Elle crut que son cœur allait éclater. Elle se fendit d’un sourire allant d’une oreille à l’autre et fit de grands signes à Brod et Leie, debout dans la voiture cahotante. Ils riaient à gorge déployée, tandis que Naroïne faisait claquer les rênes. Derrière, Clevin semblait à la fois ravi et affolé de cette course folle.
Soudain, une lumière crue tombant d’en haut illumina les environs. Maïa leva la tête. Dans le ciel brillait un point qui aurait pu être une étoile, mais palpitant comme une balise. Il devint plus éclatant qu’aucune lune, ou même que Wengel. Des ondes multicolores, aveuglantes, firent loucher Maïa.
Elle crut d’abord que ce prodige lui était réservé, leur était réservé, à elle et à ceux qu’elle aimait, parmi les cent mille âmes de cette ville. Puis vinrent des bruits de portes s’ouvrant à la volée, de gens sortant de chez eux en courant et s’interpellant tout en regardant le ciel, les yeux écarquillés. Des femmes, des enfants et quelques hommes emplirent bientôt les rues, se montrant le ciel, certains apeurés, d’autres avec un émerveillement proche de la vénération.
On n’en eut la certitude qu’au bout de plusieurs heures, mais quand l’aube vint, c’était visible à l’œil nu. Le point lumineux s’éloignait. Il laissait le peuple de Stratos à son isolement.
Pour un temps.
Postface
Ce livre a commencé par l’observation de plusieurs espèces de lézards du Sud-ouest américain qui se reproduisent par parthénogenèse, les mères donnant naissance à des clones-filles, copies conformes d’elles-mêmes.

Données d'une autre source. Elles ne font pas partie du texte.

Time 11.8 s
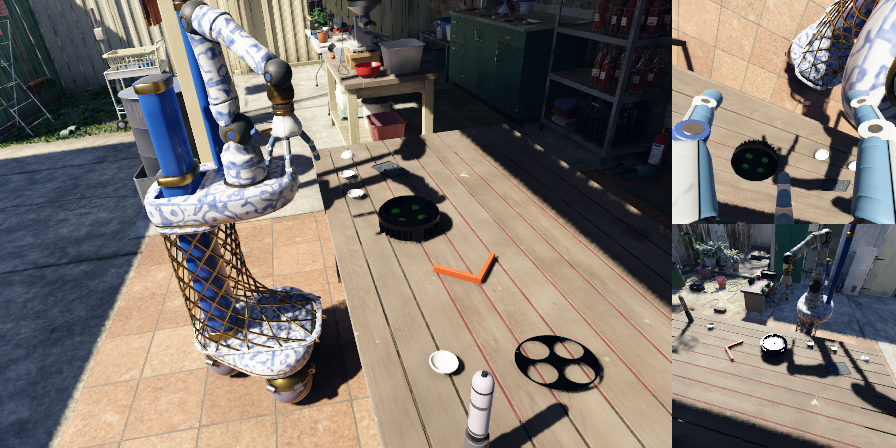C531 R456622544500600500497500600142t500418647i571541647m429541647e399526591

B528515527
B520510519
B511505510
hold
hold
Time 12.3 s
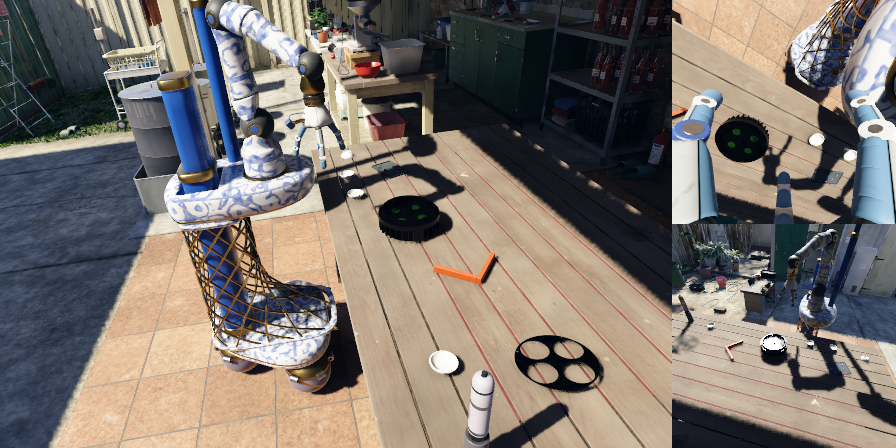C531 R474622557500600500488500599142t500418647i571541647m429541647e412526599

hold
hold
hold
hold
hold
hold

J’ai découvert ensuite que certains aphidés, des pucerons, étaient capables de se reproduire de deux façons différentes. En période d’abondance et de stabilité, ils s’autoclonent et crachent des duplicatas d’eux-mêmes à la chaîne, comme de minuscules photocopieuses. Mais en période de vache maigre, ils reviennent en vitesse au bon vieux système de l’accouplement sexuel et fabriquent des filles et des fils dont la variété et l’imperfection garantissent la survie dans la nature.
Ces miracles de diversité m’ont amené à m’interroger : et si les humains pouvaient faire la même chose ?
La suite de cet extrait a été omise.